CRTP is a template design pattern in C++, and its core idea is: to let a class inherit from a base class that uses itself as a template parameter. Sounds a bit convoluted? Don’t worry, take a look at the code example below:
template <typename Derived>
class Base {
public:
void interface() {
// Call the derived class's implementation
static_cast<Derived*>(this)->implementation();
}
};
class Derived : public Base<Derived> {
public:
void implementation() {
std::cout << "Derived::implementation() called!" << std::endl;
}
};
int main() {
Derived d;
d.interface(); // Calls Derived::implementation()
return 0;
}
Output:
Derived::implementation() called!
The Core Structure of CRTP:
-
The base class Baseis a template class that takes the derived classDerivedas a template parameter. -
The derived class Derivedinherits fromBase<Derived>. -
In the base class, the current object is cast to the derived class type using static_cast<Derived*>(this), allowing it to call methods of the derived class.
Hui Mei’s Tip: The name of this design pattern comes from its ‘recursive’ structure—the base class needs to define itself using the type of the derived class.
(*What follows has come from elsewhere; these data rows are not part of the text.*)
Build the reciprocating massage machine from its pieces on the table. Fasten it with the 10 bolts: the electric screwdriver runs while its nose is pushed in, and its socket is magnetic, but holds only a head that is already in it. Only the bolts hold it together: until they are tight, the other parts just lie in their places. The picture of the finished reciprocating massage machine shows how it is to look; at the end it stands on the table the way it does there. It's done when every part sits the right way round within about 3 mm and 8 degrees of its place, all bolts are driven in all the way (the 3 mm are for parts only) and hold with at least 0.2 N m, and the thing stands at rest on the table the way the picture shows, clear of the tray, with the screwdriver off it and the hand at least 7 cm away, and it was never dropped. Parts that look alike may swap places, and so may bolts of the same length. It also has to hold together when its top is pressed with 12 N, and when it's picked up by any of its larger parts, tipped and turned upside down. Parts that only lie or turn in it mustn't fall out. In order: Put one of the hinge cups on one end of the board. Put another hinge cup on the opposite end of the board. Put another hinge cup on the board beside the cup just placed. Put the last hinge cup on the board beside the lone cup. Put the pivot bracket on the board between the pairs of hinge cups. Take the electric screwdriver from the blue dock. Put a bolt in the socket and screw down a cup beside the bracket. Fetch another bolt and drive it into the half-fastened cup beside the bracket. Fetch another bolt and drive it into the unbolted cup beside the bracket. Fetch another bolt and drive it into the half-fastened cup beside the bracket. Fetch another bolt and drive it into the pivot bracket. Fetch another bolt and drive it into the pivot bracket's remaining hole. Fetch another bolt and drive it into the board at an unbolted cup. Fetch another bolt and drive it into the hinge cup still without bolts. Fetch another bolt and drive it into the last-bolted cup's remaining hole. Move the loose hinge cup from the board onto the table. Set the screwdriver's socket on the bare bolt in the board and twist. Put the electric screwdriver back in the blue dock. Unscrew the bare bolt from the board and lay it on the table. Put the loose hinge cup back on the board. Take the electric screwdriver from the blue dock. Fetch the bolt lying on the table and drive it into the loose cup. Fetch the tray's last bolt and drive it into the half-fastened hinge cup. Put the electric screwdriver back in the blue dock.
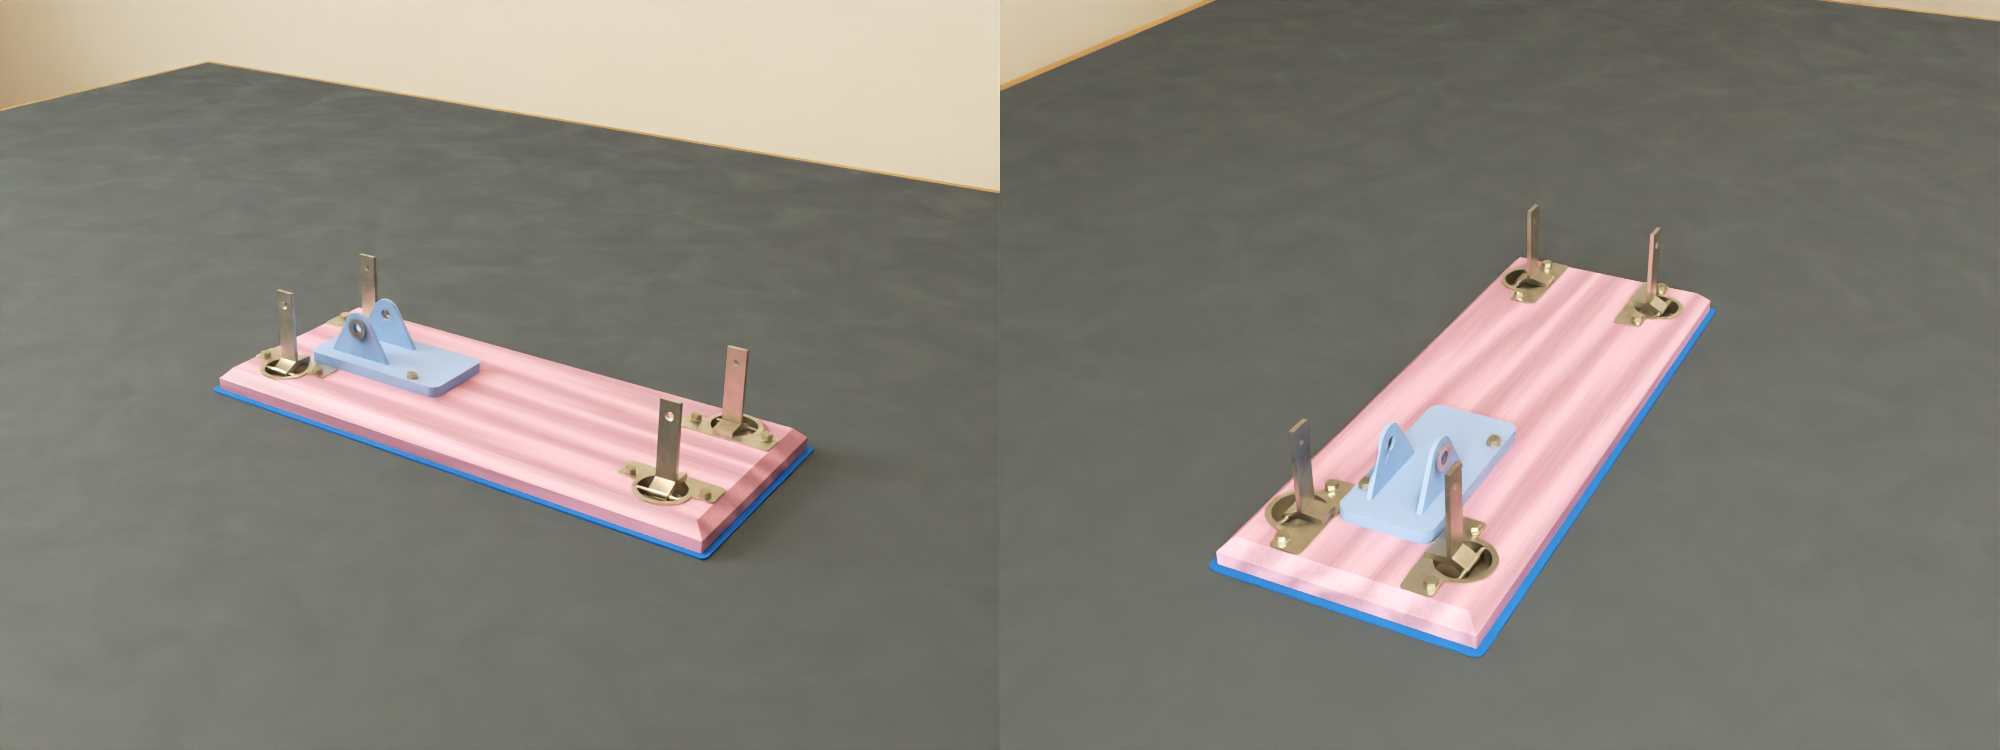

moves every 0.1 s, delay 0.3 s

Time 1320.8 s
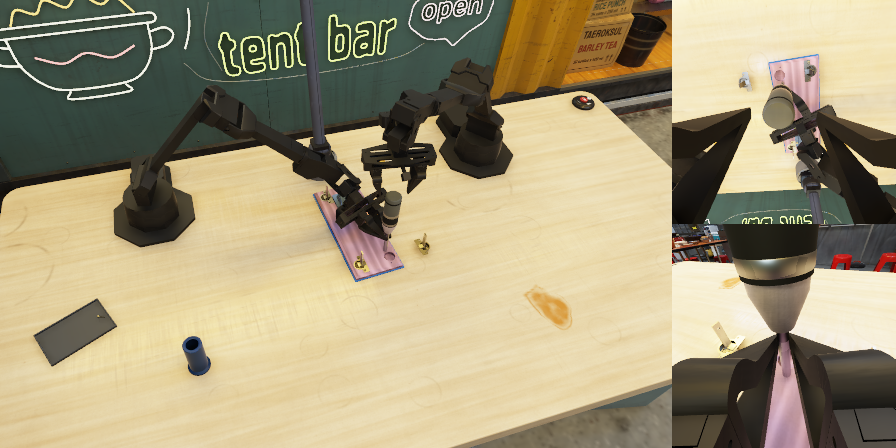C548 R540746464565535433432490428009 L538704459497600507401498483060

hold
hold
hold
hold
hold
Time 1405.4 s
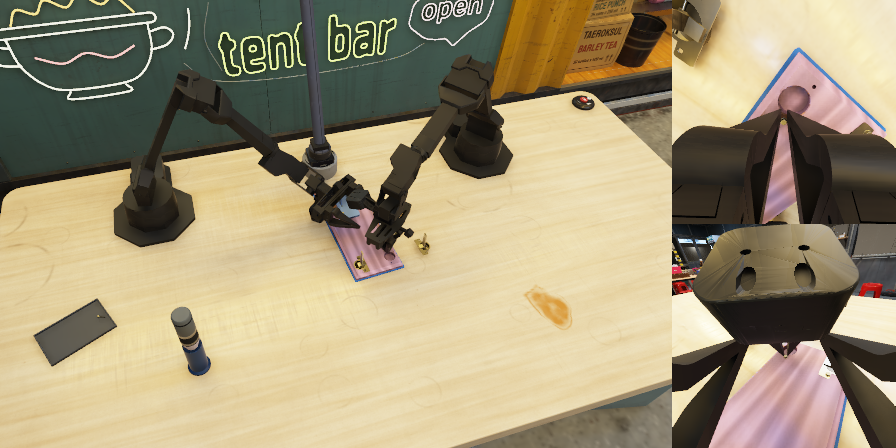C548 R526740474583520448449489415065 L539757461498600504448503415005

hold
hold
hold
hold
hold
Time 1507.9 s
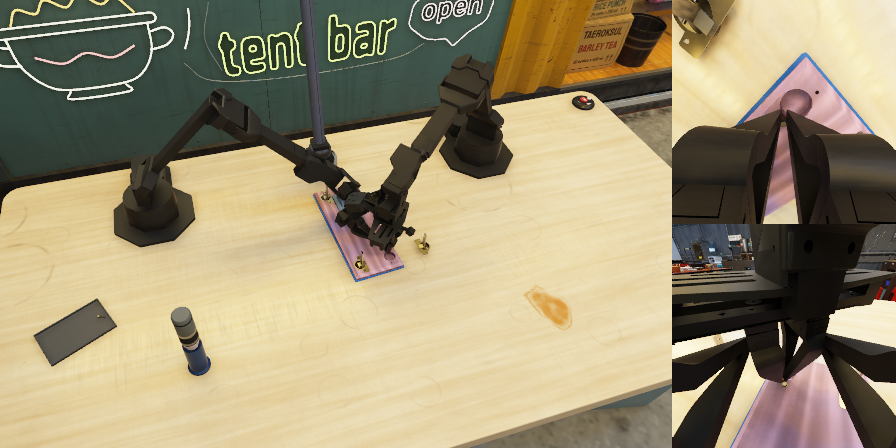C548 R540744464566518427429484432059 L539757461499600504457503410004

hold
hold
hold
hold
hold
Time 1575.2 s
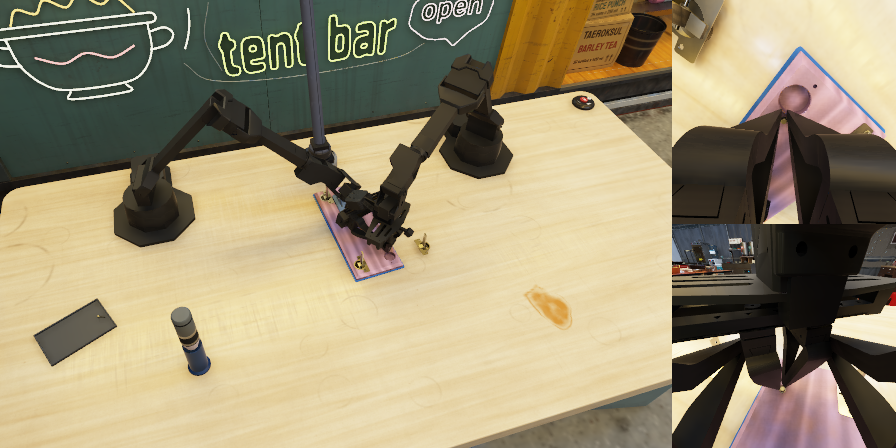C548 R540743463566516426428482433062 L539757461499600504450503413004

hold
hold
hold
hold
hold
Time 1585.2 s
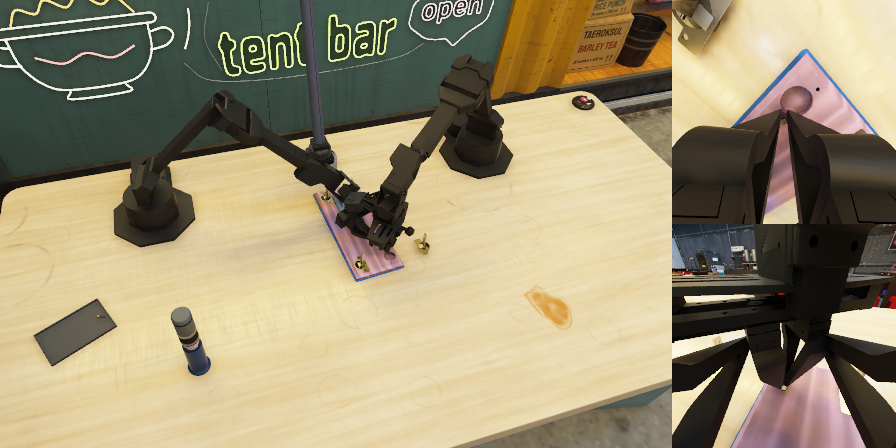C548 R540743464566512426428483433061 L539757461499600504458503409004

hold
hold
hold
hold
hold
Doesn’t it feel a bit like ‘time travel’? 😉
2. CRTP and Static Polymorphism
Performance Issues of Dynamic Polymorphism
In traditional object-oriented programming, we usually achieve polymorphism through inheritance and virtual functions:
class Base {
public:
virtual void implementation() {
std::cout << "Base::implementation()" << std::endl;
}
virtual ~Base() = default;
};
class Derived : public Base {
public:
void implementation() override {
std::cout << "Derived::implementation()" << std::endl;
}
};
void callImplementation(Base* obj) {
obj->implementation();
}
int main() {
Derived d;
callImplementation(&d);
return 0;
}
Output:
Derived::implementation()
Although dynamic polymorphism (using virtual functions) is very flexible, it has two issues:
-
Performance Overhead: Each call to a virtual function requires access through the virtual table (vtable), which incurs some runtime overhead. -
Inability to Inline: The specific implementation of a virtual function cannot be determined at compile time, preventing the compiler from performing inline optimization.
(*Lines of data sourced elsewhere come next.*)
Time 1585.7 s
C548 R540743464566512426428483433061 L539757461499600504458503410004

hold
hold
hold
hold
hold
CRTP Achieving Static Polymorphism
CRTP achieves static polymorphism through templates, moving the function selection process to compile time, thus avoiding the runtime overhead of virtual functions.
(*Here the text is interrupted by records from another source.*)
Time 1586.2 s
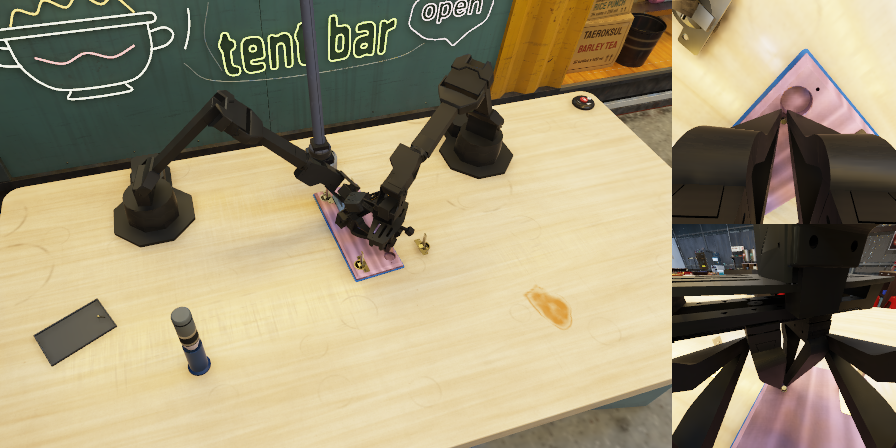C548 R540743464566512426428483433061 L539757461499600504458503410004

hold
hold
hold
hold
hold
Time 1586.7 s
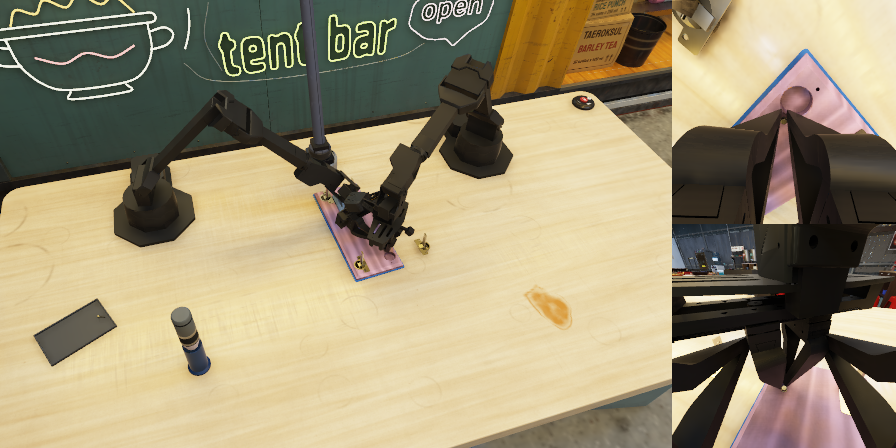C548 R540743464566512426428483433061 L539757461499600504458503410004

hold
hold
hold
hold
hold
Let’s look at the same functionality implemented with CRTP:
#include <iostream>
// Base class template
template <typename Derived>
class Base {
public:
void callImplementation() {
static_cast<Derived*>(this)->implementation();
}
};
// Derived class
class Derived : public Base<Derived> {
public:
void implementation() {
std::cout << "Derived::implementation()" << std::endl;
}
};
int main() {
Derived d;
d.callImplementation(); // Static call to derived class method
return 0;
}
Output:
Derived::implementation()
Compared to dynamic polymorphism, the advantages of CRTP are:
-
No Runtime Overhead: All function calls are determined at compile time. -
Supports Inline Optimization: Since the specific function implementation is called, the compiler can inline it, thus improving performance.
3. Practical Applications of CRTP
CRTP is not just a ‘show-off’ tool; it has many classic applications in actual development. Next, Hui Mei will list a few common examples.
Scenario 1: Enforcing Interface Implementation
CRTP can be used to force derived classes to implement certain interfaces while avoiding the overhead of dynamic polymorphism.
#include <iostream>
// Base class template, requiring derived classes to implement implementation()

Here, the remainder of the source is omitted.